The stimuli were embedded in a gray circle (RGB color = 157, 157, 157, radius = 155 pixels), on the screen with a black background. Within the gray circle, the mean luminance and contrast of the 8 stimuli categories did not differ significantly (luminance: F(7,152) = 0.6, p = 0.749; contrast: F(7,152) = 1.2, p = 0.317), see Figure 2—figure supplement 1.
Procedure
The eight categories were presented in distinct blocks of 6 s each, fully randomized for block presentation order, with the restriction that there were no consecutive blocks from the same category. Each miniblock comprised six stimuli, in random order. Each stimulus was presented for 1 s, with no interval in between (Dehaene-Lambertz et al., 2018). The inter-block interval duration was jittered (4, 6, or 8 s; mean = 6 s). Each of the eight-block types appeared twice within each run. A 6-s fixation period was included at both the beginning and the end of the run. Each run lasted for 3 min 24 s, and participants performed three such runs during the fMRI session.
Experiment 3
Participants
Identical to experiment 2.
Procedure and stimuli
Task
We adapted the geometric intruder detection task (Sablé-Meyer et al., 2021) to the fMRI scanner. On each trial, participants (children and adults) saw an array of six shapes around fixation (three on the right, and three on the left; see Figure 3A). Five shapes were identical except for a small amount of random rotation and scaling, while one was a deviant shape. Because the pointing task used in Sablé-Meyer et al., 2021 was not possible in the limited space of the fMRI scanner, participants were merely asked to click a button with their left or right hand, thereby indicating on which side they thought the deviant was. Participants responded on every trial, the side of the correct response was counterbalanced within each shape, and we verified that the average motor response side was unconfounded with geometric shape or complexity.

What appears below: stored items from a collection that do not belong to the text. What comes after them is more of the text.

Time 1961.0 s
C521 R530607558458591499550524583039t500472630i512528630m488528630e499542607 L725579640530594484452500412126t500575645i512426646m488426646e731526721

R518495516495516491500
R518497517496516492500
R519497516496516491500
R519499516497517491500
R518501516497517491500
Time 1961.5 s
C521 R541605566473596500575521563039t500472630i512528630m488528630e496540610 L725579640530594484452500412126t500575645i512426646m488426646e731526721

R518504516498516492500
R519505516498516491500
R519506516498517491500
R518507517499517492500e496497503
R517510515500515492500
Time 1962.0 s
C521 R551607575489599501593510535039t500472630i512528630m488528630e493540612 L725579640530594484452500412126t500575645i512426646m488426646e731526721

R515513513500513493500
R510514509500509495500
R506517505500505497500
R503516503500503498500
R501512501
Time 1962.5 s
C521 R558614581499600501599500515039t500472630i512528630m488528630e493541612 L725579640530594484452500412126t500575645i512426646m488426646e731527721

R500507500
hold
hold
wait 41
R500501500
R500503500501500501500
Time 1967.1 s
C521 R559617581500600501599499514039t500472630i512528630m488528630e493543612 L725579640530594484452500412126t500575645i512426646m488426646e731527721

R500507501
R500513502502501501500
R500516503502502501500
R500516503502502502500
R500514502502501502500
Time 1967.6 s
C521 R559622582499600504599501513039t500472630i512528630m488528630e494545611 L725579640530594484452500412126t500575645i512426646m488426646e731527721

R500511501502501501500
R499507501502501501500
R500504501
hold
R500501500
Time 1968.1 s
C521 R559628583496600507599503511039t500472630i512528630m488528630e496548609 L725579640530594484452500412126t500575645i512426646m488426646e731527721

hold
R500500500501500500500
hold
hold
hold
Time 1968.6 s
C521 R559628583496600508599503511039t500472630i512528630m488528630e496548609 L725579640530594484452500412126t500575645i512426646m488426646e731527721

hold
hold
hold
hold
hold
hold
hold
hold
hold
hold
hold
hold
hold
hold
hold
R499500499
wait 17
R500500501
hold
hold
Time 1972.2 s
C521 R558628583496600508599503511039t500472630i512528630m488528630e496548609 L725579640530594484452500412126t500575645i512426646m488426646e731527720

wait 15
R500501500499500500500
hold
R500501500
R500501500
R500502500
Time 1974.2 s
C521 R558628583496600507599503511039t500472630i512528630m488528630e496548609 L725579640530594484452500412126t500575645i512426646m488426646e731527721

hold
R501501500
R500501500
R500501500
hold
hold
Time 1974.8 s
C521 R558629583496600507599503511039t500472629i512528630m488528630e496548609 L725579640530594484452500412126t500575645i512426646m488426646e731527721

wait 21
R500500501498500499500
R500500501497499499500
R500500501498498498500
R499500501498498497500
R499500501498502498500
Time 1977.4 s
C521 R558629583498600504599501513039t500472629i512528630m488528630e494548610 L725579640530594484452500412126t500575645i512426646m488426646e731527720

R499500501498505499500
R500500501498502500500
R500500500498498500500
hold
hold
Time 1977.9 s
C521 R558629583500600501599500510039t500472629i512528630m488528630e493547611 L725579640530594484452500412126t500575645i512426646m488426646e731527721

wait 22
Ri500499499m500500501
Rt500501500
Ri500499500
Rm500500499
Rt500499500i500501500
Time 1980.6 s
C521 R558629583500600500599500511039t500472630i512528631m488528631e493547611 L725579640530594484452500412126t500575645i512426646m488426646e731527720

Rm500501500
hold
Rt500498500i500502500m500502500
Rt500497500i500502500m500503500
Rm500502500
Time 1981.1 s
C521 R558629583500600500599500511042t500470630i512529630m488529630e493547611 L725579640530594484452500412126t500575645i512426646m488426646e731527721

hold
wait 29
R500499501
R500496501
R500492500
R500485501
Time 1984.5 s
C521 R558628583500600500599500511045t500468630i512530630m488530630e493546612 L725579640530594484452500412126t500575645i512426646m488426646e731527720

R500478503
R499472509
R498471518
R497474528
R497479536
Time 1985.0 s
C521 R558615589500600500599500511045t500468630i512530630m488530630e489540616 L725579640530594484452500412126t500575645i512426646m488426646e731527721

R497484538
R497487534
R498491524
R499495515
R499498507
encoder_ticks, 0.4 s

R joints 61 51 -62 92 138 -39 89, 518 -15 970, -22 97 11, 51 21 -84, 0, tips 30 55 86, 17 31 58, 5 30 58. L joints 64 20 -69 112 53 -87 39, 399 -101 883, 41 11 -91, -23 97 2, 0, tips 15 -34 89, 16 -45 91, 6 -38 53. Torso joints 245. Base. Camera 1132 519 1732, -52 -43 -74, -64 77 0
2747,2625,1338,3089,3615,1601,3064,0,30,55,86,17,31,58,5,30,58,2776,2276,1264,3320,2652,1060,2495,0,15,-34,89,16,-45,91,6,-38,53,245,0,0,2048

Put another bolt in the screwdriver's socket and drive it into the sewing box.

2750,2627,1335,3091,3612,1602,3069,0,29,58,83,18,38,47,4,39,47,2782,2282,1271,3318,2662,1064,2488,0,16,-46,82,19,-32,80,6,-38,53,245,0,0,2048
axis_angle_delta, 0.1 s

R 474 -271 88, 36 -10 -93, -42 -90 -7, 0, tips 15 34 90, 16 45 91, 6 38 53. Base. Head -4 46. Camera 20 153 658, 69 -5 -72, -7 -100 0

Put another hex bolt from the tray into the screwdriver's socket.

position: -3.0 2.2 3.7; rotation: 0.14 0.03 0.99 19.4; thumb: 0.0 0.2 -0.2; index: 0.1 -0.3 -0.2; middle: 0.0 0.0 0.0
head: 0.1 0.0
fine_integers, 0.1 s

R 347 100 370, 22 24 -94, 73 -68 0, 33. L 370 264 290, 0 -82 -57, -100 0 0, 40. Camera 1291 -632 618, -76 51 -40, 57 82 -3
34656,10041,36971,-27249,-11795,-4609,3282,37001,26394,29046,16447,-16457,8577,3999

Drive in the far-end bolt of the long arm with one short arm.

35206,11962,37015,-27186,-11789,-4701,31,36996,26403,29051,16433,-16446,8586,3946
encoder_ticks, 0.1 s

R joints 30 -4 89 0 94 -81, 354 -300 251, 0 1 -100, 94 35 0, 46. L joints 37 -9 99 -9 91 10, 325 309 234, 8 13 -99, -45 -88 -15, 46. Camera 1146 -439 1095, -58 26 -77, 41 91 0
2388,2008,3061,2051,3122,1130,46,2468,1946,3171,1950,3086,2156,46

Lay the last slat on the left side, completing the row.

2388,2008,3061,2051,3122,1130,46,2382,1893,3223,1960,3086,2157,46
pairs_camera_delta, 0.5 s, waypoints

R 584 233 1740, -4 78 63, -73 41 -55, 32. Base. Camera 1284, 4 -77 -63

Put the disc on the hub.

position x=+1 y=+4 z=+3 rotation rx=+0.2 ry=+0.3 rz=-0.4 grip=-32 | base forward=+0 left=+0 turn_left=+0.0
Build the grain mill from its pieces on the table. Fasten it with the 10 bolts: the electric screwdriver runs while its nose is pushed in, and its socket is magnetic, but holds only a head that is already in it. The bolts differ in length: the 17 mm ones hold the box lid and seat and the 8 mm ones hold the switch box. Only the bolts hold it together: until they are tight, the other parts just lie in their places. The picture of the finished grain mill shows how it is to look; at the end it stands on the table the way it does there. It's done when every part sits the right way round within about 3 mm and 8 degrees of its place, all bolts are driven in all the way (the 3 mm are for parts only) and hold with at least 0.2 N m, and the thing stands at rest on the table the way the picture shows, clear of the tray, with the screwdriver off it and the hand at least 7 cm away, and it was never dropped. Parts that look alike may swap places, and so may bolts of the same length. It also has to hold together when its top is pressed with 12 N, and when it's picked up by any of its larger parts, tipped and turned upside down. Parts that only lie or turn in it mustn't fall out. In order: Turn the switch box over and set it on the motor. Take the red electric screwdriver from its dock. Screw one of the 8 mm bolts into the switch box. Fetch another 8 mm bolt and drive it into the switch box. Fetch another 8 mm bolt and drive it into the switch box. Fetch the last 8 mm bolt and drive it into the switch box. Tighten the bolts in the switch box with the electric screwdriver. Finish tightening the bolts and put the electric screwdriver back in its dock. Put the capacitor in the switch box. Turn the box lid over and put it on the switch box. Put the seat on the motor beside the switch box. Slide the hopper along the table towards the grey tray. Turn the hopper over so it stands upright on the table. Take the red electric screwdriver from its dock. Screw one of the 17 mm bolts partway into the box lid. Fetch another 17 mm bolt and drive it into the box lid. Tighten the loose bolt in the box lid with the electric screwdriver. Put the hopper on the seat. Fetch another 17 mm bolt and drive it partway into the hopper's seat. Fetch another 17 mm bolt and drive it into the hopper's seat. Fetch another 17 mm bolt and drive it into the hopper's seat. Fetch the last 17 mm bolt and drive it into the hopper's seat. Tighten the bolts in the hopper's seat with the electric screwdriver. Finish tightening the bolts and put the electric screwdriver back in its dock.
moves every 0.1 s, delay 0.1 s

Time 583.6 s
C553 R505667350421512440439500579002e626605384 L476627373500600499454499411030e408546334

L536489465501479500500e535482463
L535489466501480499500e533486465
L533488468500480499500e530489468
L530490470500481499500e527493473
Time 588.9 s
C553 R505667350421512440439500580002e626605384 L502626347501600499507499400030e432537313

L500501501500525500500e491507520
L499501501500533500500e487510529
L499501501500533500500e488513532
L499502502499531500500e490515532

After each answer, auditory feedback was provided with a tone of high, increasing pitch when the answer was correct, and a low-pitch tone otherwise.
Stimuli
Geometric shapes were generated following the procedure described in previous work (Sablé-Meyer et al., 2021): to fit the experiment within the time constraints of children fMRI, a subset of shapes was used, comprising square, rectangle, isosceles trapezoid, rhombus, right hinge, and irregular shapes to span the range of complexity found in Sablé-Meyer et al., 2021. Following previous work (Sablé-Meyer et al., 2021), deviants were generated by displacing the bottom right corner by a constant distance in four possible positions (see Figure 3A). That distance was a fraction of the average distance between all pairs of points, which was standardized across shapes (45% change). On each trial, six gray-on-black shapes were shown (shape color rgb values: 127, 127, 127). Shapes were displayed along two semicircles: the positions were determined by positioning the three leftmost (resp. rightmost) shapes on the left side (resp. right side) of a circle of radius 120 px, at angles 0, pi/2, and pi, and then shifting them 100 px to the left (resp. right). The rotation and scaling of each shape were randomized so that no two shapes had the same scaling or rotation factor, and values were sampled in [0.875, 0.925, 0.975, 1.025, 1.075, 1.125] for scaling and [–25°, –15°, –5°, 5°, 15°, 25°] for rotations, avoiding 0° to prevent alignment of specific shapes with screen borders. One of the shapes was an outlier, whose position was sampled uniformly in all six possible positions such that no two consecutive trials featured outliers in the same position. Outliers were sampled uniformly from the four possible types of outliers, so that all outlier types occurred as often, but no two consecutive trials featured identical outlier types.
Procedure
The six shapes were presented in miniblocks, in randomized order, with no two consecutive blocks with the same type of shape. Each block comprised five consecutive trials with an identical base shape, each with 2 s of stimulus presentation and 2 s of fixation. There was a 4-, 6-, or 8-s delay between blocks. A central green fixation cross was always on display, and it turned bold 600 ms before a block would start. Each run of the outlier detection task lasted 3m40s.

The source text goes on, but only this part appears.